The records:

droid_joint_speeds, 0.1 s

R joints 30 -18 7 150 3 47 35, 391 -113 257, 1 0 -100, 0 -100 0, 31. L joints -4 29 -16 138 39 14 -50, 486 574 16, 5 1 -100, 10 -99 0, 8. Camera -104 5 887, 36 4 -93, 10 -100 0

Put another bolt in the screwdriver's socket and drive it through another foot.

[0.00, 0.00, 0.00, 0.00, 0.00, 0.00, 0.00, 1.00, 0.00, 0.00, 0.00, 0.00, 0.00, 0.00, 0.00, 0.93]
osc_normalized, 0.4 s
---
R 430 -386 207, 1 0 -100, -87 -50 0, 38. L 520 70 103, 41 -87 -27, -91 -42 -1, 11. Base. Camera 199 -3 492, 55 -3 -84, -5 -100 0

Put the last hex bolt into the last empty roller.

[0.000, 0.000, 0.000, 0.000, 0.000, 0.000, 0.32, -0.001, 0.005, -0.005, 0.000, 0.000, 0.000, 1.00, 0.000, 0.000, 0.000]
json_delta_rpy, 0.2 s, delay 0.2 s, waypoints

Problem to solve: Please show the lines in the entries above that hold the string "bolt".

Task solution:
Put another bolt in the screwdriver's socket and drive it through another foot.
Put the last hex bolt into the last empty roller.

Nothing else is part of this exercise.